Entries may form a chain (LinkedList). If bucket #0 (table[0]) is empty (null) then the new entry will be placed directly there, otherwise HashMap will find the last entry in the chain and set the last entry's next = new entry.
When this is said "Even if the two instances happen to hash to the same bucket" it doesn't mean that they have same hashcode. Even different hashcodes can map to same bucket [read about hashing].
So even if the keys hash to the same bucket, .equals may not be invoked (due to the caching optimizations) for the relevant element (since not even the hash-codes matches). Thus, even if the relevant element resides in the same bucket, it may never be compared through .equals, and thus not "found".
In Java, I understand if two keys maps to one value , linear chaining occurs due to collision.
For Example:
 Map myMap= new HashMap(); //Lets says both of them get mapped to same bucket-A and
myMap.put("John", "Sydney");//linear chaining has occured.
myMap.put("Mary","Mumbai"); //{key1=John}--->[val1=Sydney]--->[val2=Mumbai]
So when I do:
myMap.get("John"); // or myMap.get("Mary")
What does the JVM return since bucket-A contains two values?
Does it return the ref to "chain"? Does it return "Sydney"? Or does it return "Mumbai"?
Linear chaining happens when your keys have the same hashcode and not when two keys map to one value.
So when I do: myMap.get("John"); // or myMap.get("Mary")
map.get("John") gives you Sydney
map.get("Mary") gives you Mumbai
What does the JVM return since bucket-A contains two values?
If the same bucket contains two values, then the equals method of the key is used to determine the correct value to return.
It is worthwhile mentioning the worst-case scenario of storing (K,V) pairs all having the same hashCode for Key. Your hashmap degrades to a linked list in that scenario.
The hashCode of your method determines what 'bucket' (aka list, aka 'linear chain') it will be put in. The equals method determines which object will actually be picked from the 'bucket', in the case of collision. This is why its important to properly implement both methods on all object you intend to store in any kind of hash map.
Your keys are different.
First some terminology
key: the first parameter in the put
value: the second parameter in the put
entry: an Object that holds both the key & the value
When you put into a HashMap the map will call hashCode() on the key and work out which hash bucket the entry needs to go into. If there is something in this bucket already then a LinkedList is formed of entries in the bucket.
When you get from a HashMap the map will call hashCode() on the key and work out which hash bucket to get the entry from. If there is more than one entry in the bucket the the map will walk along the LinkedList until it finds an entry with a key that equals() the key supplied.
A map will always return the Object tied to that key, the value from the entry.
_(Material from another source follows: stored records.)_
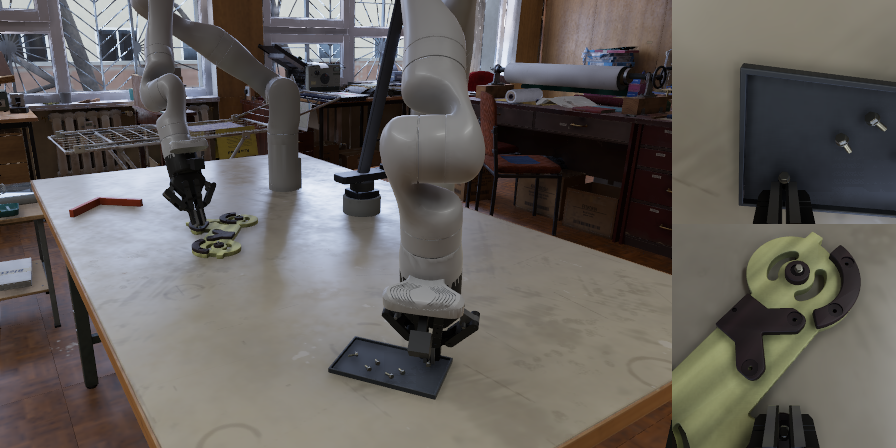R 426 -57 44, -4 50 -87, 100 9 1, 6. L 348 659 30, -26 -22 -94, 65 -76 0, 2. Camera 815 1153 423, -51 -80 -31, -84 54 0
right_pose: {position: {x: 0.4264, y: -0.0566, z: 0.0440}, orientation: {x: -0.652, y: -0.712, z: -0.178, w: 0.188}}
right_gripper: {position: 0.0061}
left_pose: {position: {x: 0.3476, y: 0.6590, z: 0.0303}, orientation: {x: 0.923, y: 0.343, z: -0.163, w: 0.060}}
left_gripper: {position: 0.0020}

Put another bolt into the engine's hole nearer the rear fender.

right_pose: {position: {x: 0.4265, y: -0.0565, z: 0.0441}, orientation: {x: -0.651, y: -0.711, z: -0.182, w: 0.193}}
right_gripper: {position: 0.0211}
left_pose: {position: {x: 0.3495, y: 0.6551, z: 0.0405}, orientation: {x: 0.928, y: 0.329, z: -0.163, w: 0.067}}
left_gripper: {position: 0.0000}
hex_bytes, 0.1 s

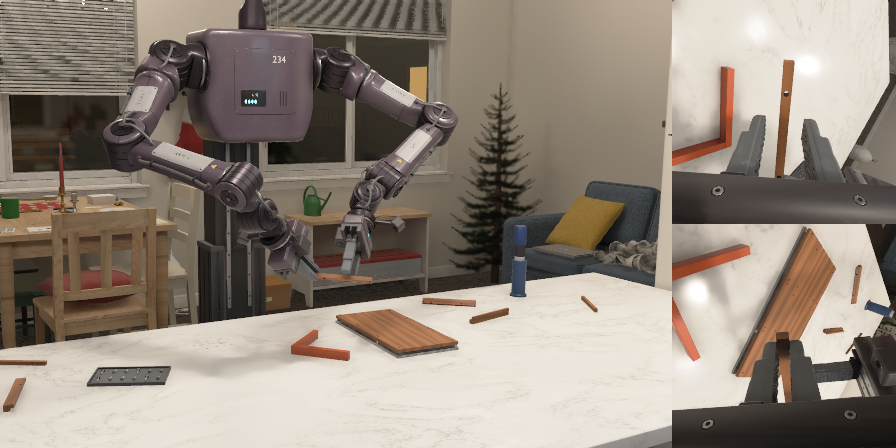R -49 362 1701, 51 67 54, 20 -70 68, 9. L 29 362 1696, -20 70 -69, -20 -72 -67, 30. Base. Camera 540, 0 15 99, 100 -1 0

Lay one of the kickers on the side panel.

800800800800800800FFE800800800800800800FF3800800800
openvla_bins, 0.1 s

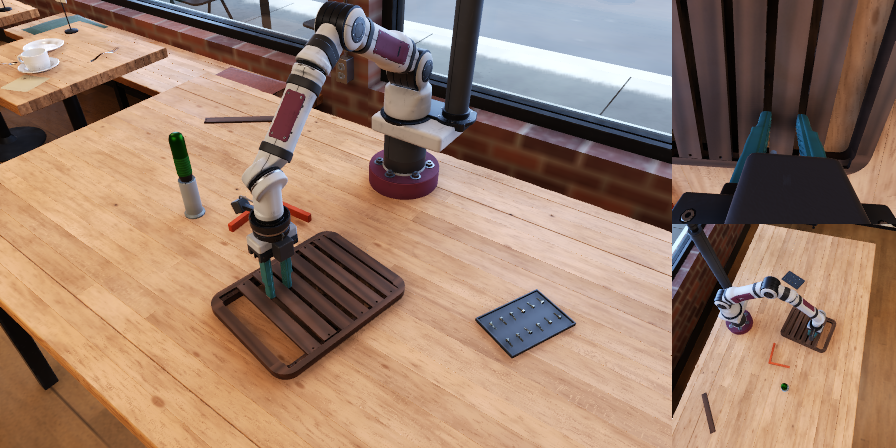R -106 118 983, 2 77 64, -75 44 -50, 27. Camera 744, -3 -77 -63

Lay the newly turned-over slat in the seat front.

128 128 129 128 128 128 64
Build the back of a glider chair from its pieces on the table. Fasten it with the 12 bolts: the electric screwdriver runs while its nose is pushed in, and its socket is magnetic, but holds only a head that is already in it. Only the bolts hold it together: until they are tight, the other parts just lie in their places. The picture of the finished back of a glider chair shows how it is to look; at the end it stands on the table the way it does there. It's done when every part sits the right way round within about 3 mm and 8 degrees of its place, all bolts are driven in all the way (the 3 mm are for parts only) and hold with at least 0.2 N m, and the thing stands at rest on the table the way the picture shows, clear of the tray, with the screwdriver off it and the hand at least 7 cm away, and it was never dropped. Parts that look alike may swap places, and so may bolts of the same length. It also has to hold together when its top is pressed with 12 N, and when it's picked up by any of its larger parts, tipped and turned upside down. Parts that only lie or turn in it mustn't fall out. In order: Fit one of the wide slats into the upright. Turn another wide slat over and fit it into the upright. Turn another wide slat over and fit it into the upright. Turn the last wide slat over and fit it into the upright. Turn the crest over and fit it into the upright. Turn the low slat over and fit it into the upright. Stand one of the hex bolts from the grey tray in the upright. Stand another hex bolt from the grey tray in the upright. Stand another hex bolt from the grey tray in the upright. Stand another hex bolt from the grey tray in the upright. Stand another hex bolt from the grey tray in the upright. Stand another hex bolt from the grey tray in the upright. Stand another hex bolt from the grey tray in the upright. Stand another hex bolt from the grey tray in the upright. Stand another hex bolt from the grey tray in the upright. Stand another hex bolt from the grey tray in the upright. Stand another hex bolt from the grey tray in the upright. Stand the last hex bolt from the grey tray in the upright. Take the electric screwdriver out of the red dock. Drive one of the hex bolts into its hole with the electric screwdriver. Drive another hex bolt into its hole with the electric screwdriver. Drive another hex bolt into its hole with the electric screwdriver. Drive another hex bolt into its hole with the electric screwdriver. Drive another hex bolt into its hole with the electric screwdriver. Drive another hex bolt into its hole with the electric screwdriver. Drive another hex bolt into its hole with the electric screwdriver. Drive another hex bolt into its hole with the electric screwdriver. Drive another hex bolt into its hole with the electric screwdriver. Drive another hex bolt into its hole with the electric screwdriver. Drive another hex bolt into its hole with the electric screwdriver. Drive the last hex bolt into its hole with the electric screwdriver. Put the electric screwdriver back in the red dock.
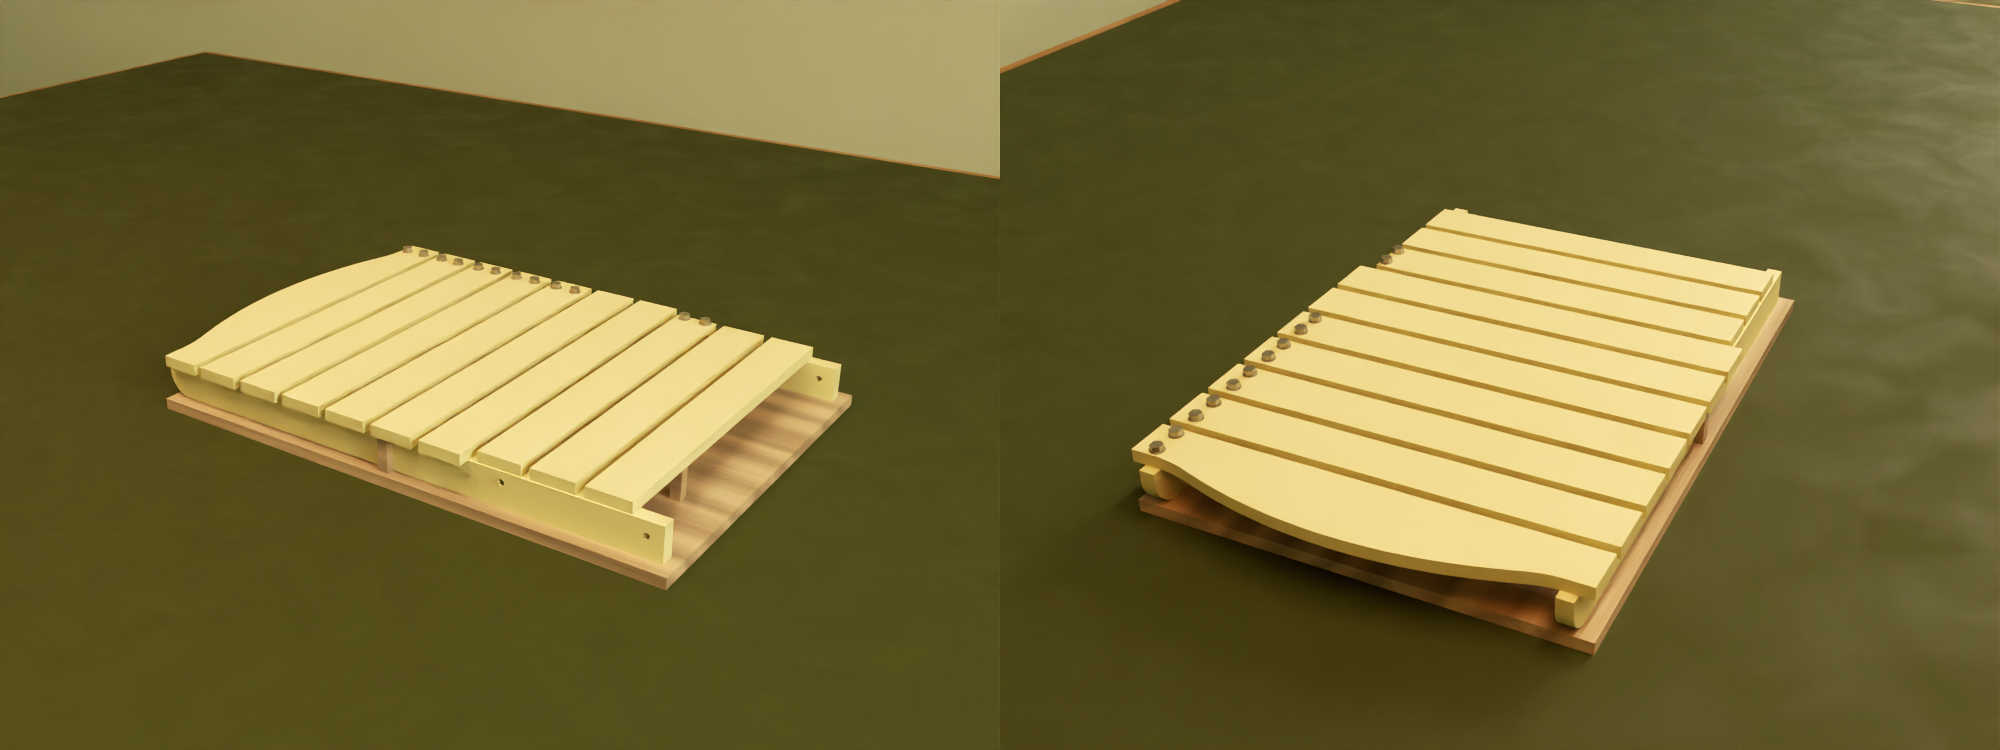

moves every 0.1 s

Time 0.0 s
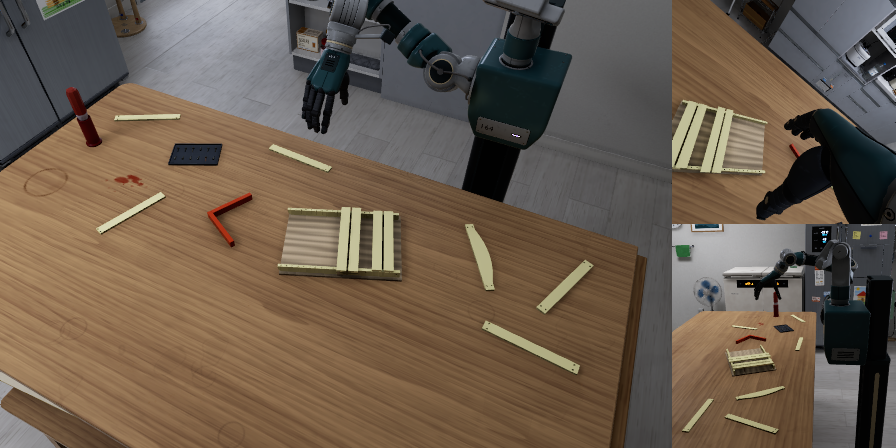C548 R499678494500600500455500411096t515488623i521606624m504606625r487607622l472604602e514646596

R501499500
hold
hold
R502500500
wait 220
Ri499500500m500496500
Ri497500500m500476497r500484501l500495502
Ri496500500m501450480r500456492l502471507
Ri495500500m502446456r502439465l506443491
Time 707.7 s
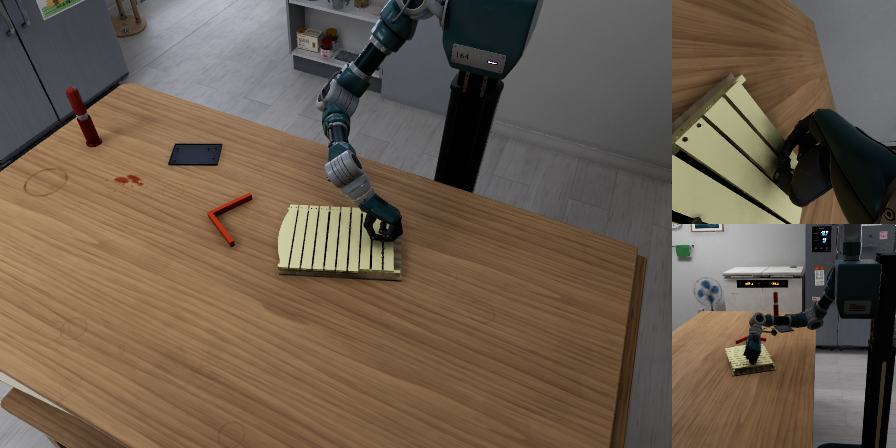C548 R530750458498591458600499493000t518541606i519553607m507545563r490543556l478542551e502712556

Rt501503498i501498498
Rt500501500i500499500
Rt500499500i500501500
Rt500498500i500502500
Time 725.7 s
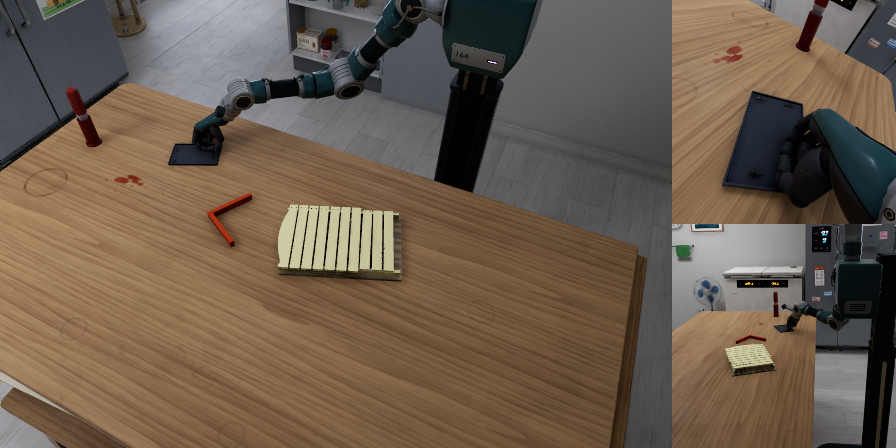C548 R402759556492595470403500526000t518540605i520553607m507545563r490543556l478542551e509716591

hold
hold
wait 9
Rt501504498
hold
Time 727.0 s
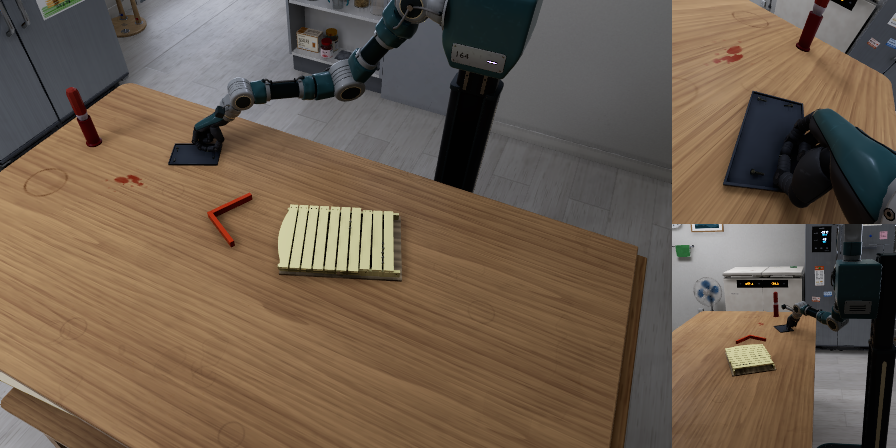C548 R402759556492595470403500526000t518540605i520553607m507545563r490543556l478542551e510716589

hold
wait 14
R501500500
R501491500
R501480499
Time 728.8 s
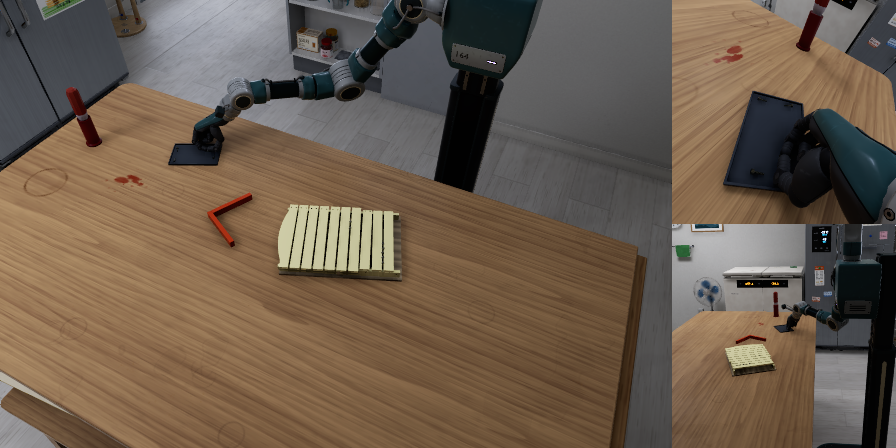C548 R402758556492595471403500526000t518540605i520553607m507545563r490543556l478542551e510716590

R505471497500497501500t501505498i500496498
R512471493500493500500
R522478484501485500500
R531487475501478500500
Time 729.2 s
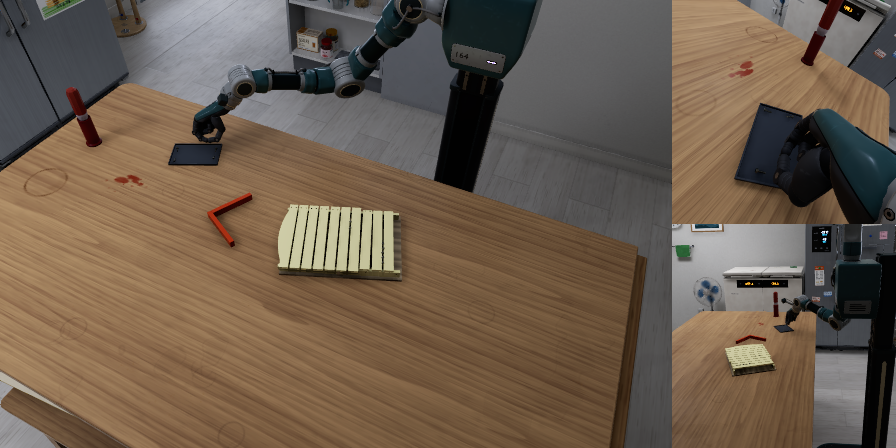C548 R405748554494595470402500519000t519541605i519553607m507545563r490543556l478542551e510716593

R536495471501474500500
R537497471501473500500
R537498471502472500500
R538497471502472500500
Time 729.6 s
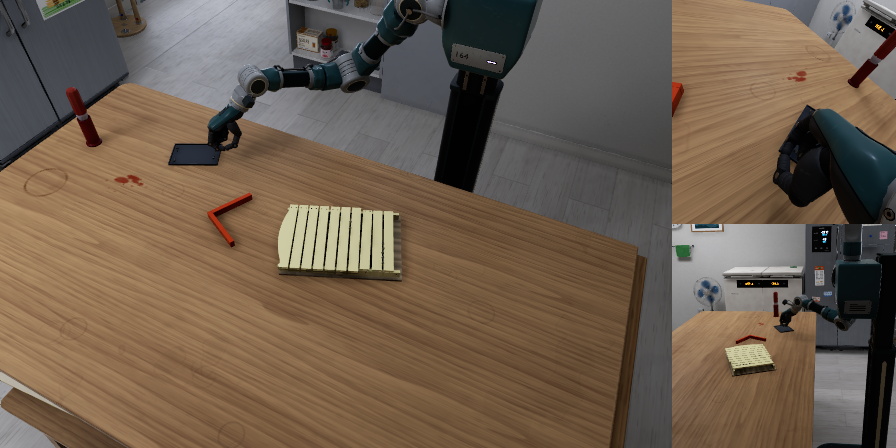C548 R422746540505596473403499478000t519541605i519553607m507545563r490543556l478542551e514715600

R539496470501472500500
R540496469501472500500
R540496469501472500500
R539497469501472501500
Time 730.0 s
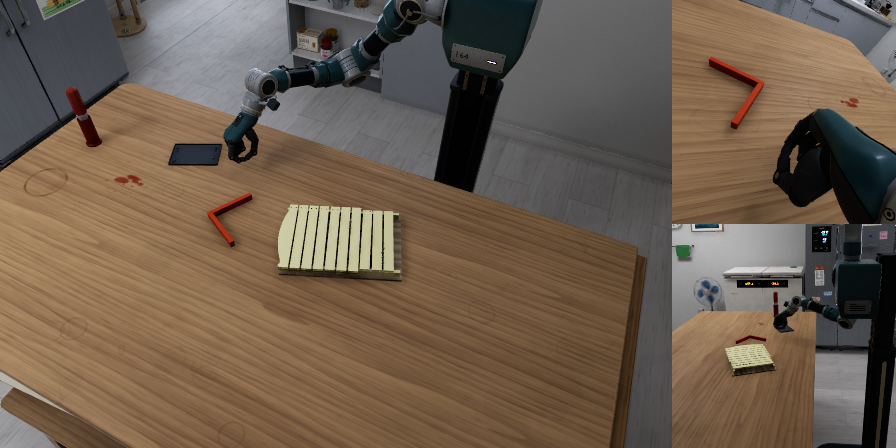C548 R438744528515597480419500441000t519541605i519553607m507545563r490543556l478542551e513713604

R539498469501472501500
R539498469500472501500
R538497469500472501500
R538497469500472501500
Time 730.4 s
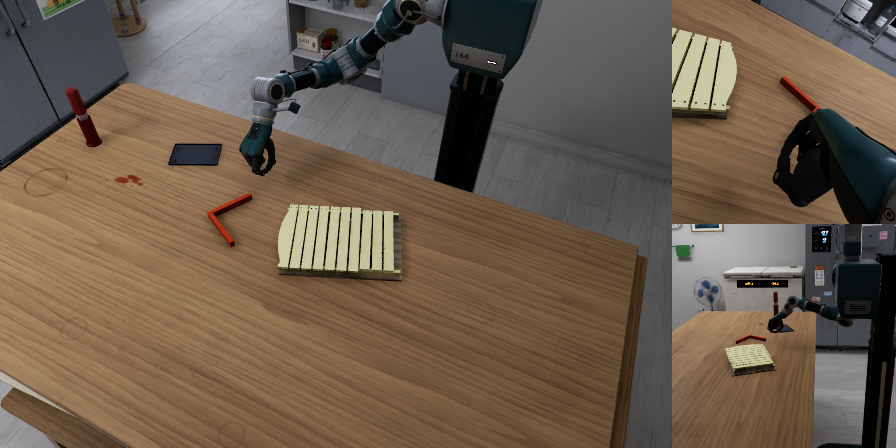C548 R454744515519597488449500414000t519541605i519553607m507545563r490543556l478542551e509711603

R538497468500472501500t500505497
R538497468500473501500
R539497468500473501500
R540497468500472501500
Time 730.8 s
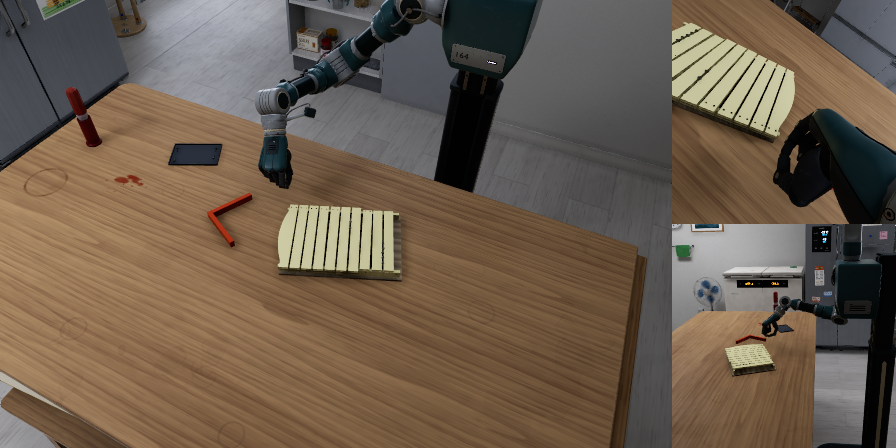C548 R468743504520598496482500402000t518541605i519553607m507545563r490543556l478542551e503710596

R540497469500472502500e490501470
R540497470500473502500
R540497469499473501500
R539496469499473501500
Map performance degrades rapidly if hashCode() returns the same (or similar) values for different keys.
You need to use java generics, so your code should really read
Map<String, String> myMap = new HashMap<String, String>();
This will tell the map that you want it to store String keys and values.
From my understanding, the Map first resolves the correct bucket (identified by the hashcode of the key). If there's more than one key in the same bucket, the equals method is used to find the right value in the bucket.
Looking at your example what confuses you is that you think values are chained for a given key. In fact Map.Entry objects are chained for a given hashcode. The hashCode of the key gives you the bucked, then you look at the chained entries to find the one with the equal key.